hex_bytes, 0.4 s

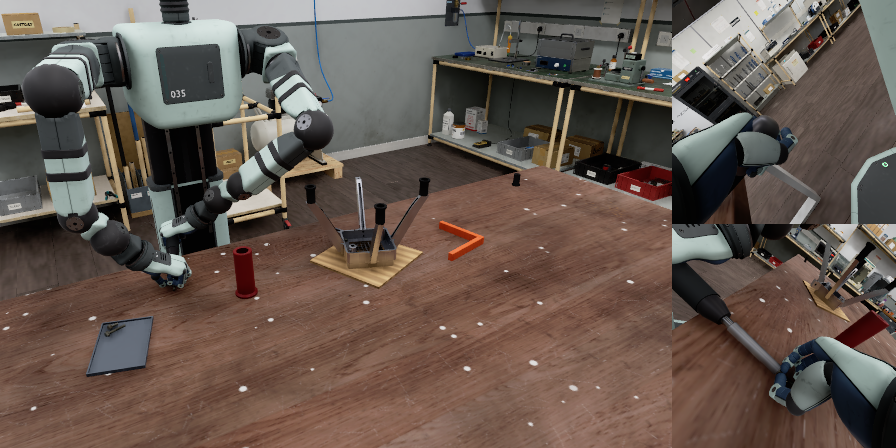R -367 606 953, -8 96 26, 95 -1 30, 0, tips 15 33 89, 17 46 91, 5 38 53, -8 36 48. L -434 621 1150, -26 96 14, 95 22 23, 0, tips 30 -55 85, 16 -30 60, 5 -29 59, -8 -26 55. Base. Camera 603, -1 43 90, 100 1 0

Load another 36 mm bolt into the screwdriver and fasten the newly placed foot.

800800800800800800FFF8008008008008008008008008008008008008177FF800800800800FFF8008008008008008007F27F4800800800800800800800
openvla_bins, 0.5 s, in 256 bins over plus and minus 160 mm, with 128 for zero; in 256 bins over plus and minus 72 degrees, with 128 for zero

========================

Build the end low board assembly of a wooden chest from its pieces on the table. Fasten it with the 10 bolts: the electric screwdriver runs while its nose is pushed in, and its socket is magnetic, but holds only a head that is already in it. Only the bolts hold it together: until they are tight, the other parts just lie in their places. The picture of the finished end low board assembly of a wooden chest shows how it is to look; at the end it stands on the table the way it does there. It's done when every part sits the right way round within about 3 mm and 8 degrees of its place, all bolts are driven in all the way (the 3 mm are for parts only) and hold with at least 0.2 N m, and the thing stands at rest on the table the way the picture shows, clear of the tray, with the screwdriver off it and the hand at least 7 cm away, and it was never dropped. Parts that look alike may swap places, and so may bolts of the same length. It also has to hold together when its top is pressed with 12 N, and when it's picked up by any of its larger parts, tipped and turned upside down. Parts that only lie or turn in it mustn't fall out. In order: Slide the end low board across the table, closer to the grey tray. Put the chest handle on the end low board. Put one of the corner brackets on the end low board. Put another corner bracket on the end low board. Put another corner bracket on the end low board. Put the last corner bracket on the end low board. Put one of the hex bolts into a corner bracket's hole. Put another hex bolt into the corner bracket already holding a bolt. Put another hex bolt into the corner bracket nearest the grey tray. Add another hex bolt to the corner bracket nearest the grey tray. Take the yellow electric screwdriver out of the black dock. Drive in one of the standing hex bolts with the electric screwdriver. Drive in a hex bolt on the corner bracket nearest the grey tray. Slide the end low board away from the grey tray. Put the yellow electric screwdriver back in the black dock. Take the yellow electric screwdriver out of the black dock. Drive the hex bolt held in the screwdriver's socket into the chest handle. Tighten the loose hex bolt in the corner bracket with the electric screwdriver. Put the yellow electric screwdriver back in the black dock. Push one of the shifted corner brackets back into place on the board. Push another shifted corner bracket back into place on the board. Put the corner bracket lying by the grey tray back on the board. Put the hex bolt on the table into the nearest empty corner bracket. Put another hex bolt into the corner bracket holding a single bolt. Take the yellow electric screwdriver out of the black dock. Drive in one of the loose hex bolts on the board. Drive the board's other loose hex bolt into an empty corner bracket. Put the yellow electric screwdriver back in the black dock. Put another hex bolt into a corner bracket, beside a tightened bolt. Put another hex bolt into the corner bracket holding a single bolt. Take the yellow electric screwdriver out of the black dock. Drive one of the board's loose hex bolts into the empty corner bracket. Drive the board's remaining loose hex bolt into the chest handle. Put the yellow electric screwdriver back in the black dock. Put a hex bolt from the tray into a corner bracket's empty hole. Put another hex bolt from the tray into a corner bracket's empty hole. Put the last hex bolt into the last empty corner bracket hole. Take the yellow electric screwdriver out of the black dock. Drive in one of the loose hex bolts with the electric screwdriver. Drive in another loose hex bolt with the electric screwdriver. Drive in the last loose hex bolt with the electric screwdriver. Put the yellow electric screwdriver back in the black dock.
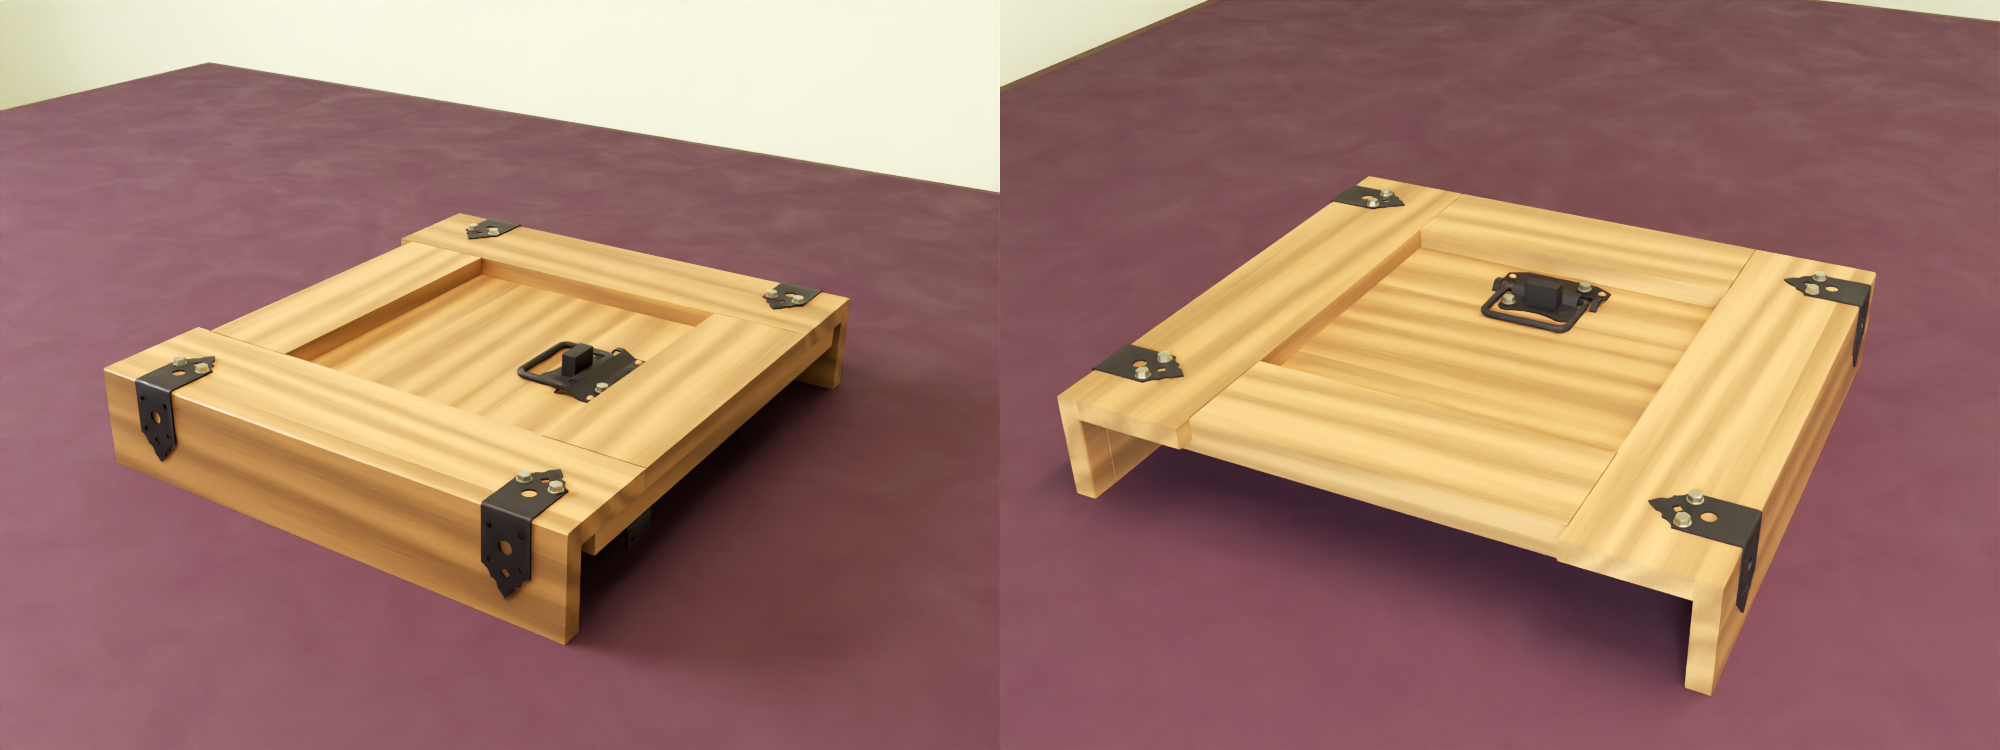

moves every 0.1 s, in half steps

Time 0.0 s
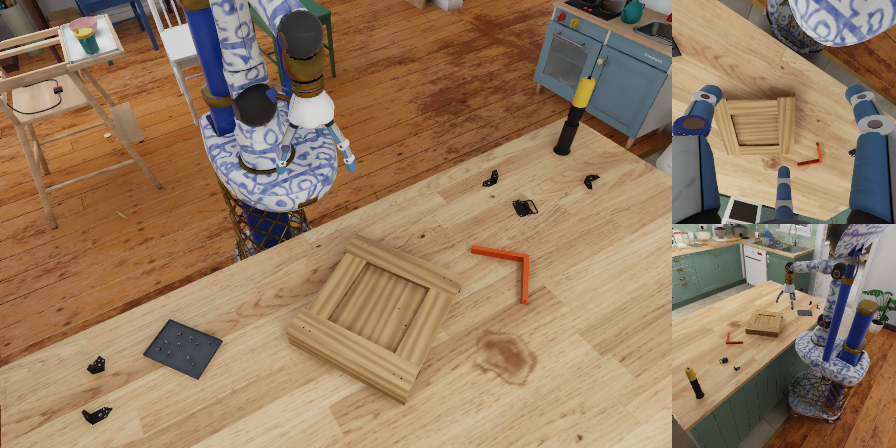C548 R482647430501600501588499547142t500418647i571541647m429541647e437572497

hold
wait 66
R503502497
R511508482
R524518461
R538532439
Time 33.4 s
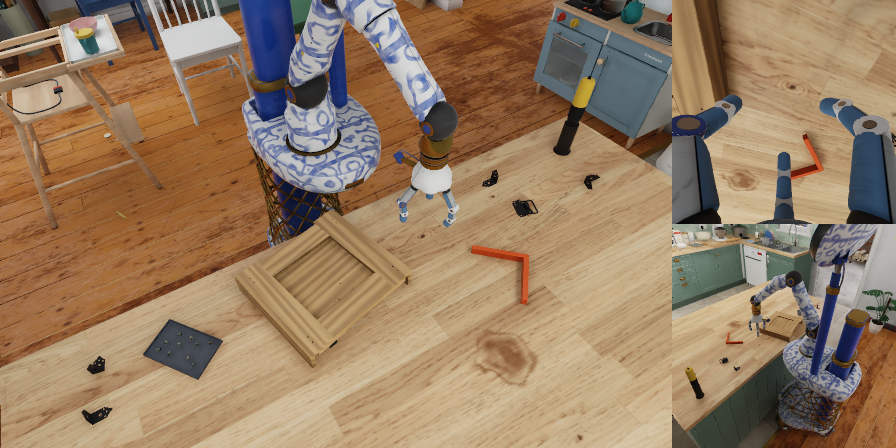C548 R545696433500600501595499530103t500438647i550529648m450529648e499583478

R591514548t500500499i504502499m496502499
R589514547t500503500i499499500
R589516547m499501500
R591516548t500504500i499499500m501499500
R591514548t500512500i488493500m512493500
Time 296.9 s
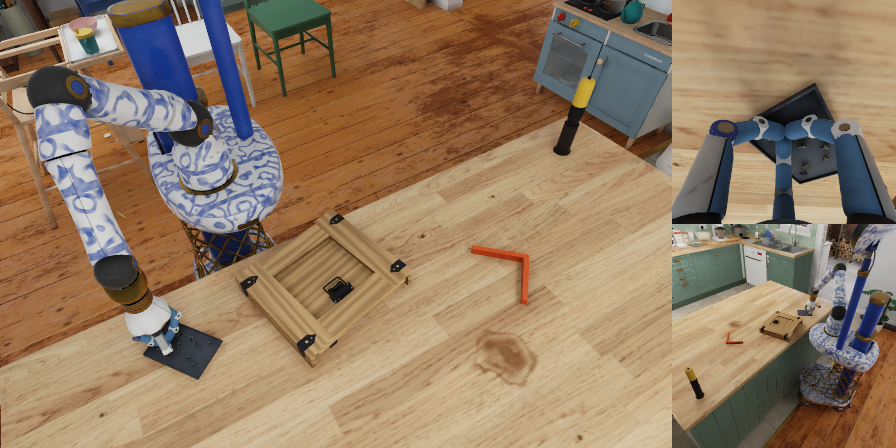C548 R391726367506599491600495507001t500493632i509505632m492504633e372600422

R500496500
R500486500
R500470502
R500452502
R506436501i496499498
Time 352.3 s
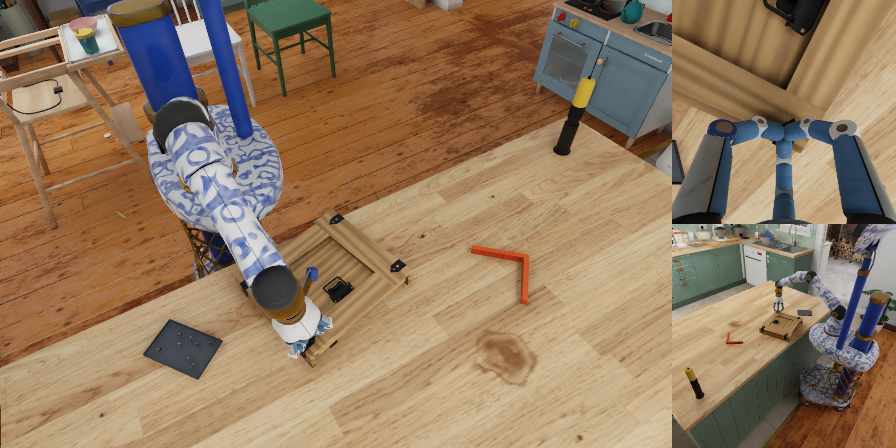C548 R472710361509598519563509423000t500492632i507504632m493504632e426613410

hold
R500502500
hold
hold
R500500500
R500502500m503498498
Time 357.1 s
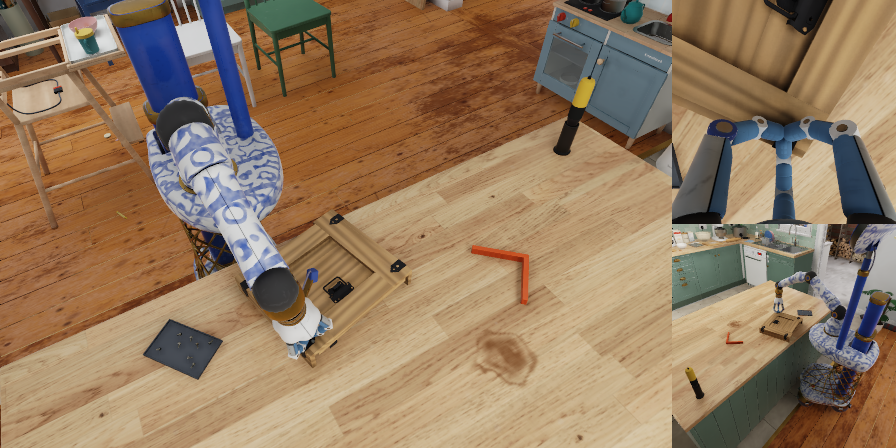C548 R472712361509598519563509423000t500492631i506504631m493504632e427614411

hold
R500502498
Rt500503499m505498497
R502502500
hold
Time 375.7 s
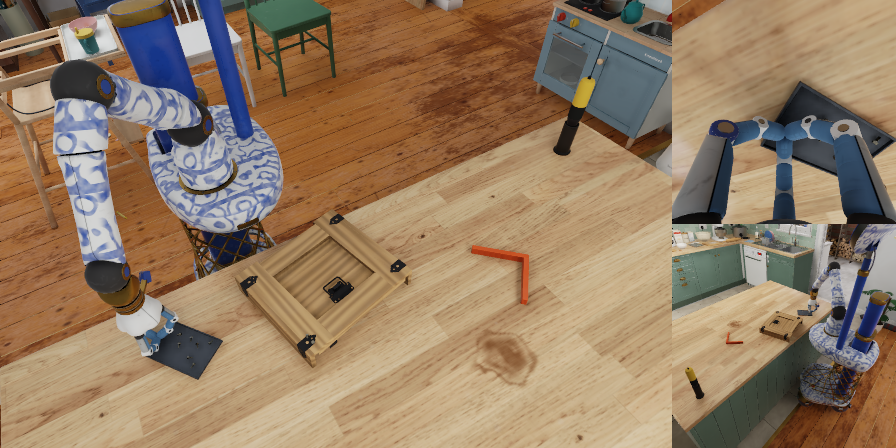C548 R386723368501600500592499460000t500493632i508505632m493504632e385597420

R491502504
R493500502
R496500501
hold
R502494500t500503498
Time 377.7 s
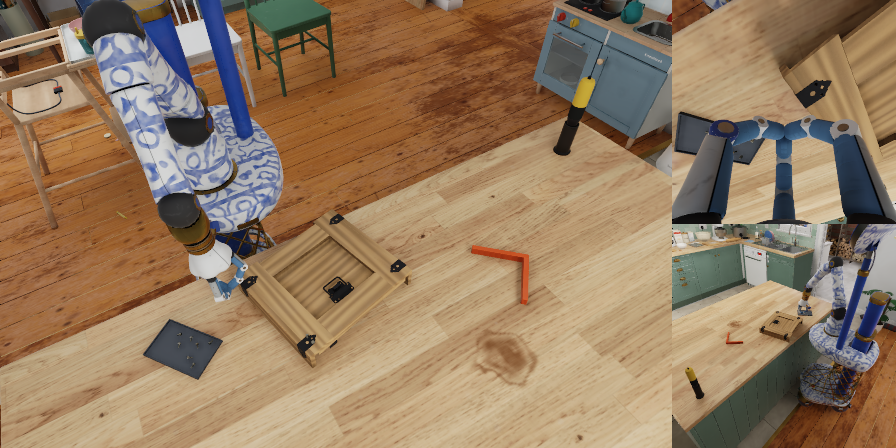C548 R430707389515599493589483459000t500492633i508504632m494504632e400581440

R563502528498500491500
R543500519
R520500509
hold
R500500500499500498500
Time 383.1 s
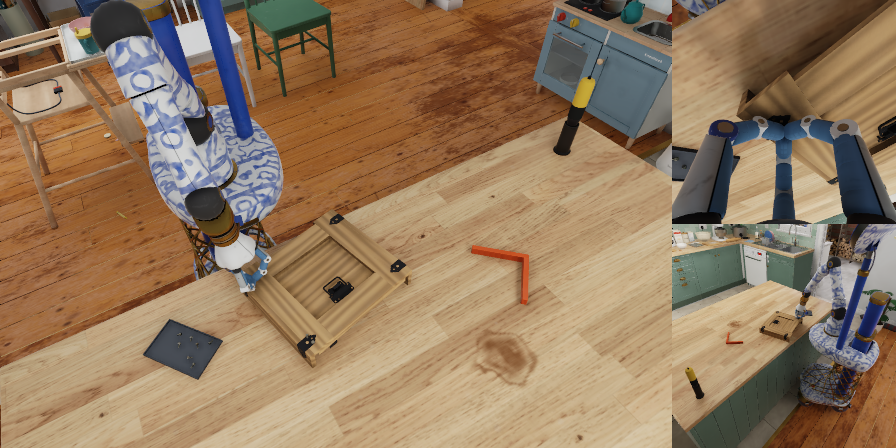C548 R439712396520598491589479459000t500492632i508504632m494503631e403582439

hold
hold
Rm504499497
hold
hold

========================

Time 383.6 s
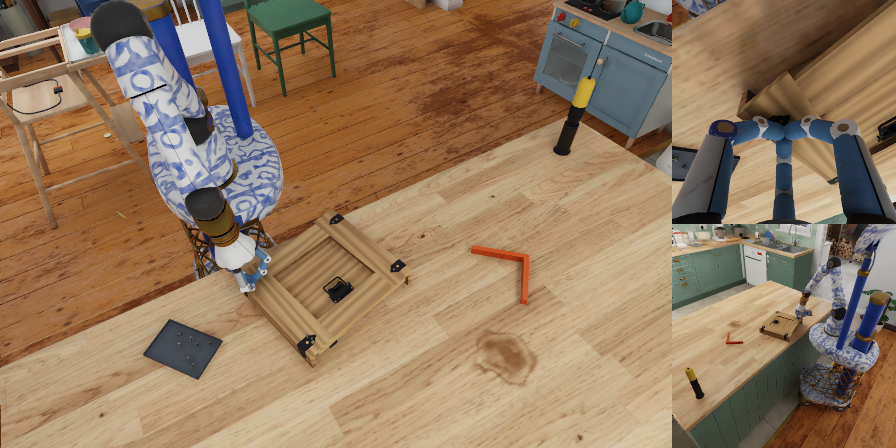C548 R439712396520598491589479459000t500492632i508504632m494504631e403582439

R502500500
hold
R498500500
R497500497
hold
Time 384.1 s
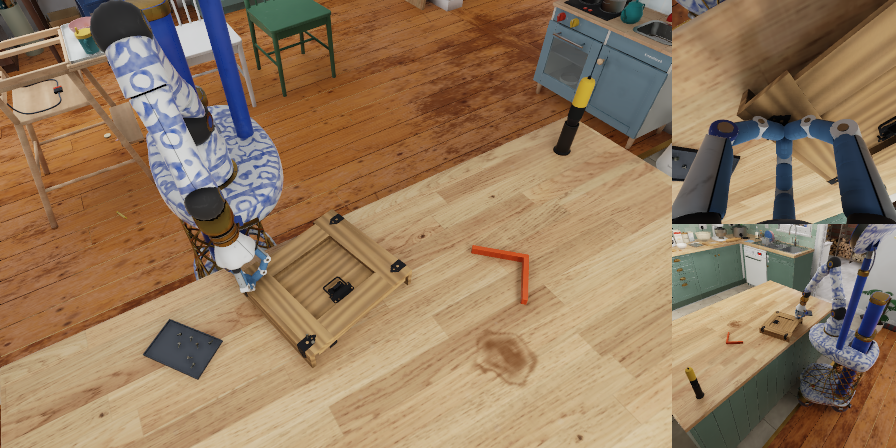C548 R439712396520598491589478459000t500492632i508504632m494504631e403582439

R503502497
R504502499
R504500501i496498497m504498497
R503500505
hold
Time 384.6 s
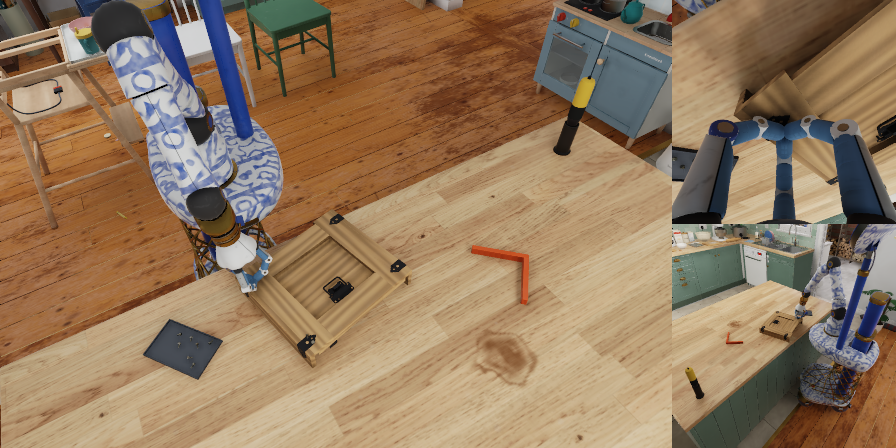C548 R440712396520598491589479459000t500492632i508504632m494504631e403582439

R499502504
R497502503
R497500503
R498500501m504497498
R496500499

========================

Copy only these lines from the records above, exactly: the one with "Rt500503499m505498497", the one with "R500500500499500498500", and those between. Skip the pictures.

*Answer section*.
Rt500503499m505498497
R502502500
hold
Time 375.7 s
C548 R386723368501600500592499460000t500493632i508505632m493504632e385597420

R491502504
R493500502
R496500501
hold
R502494500t500503498
Time 377.7 s
C548 R430707389515599493589483459000t500492633i508504632m494504632e400581440

R563502528498500491500
R543500519
R520500509
hold
R500500500499500498500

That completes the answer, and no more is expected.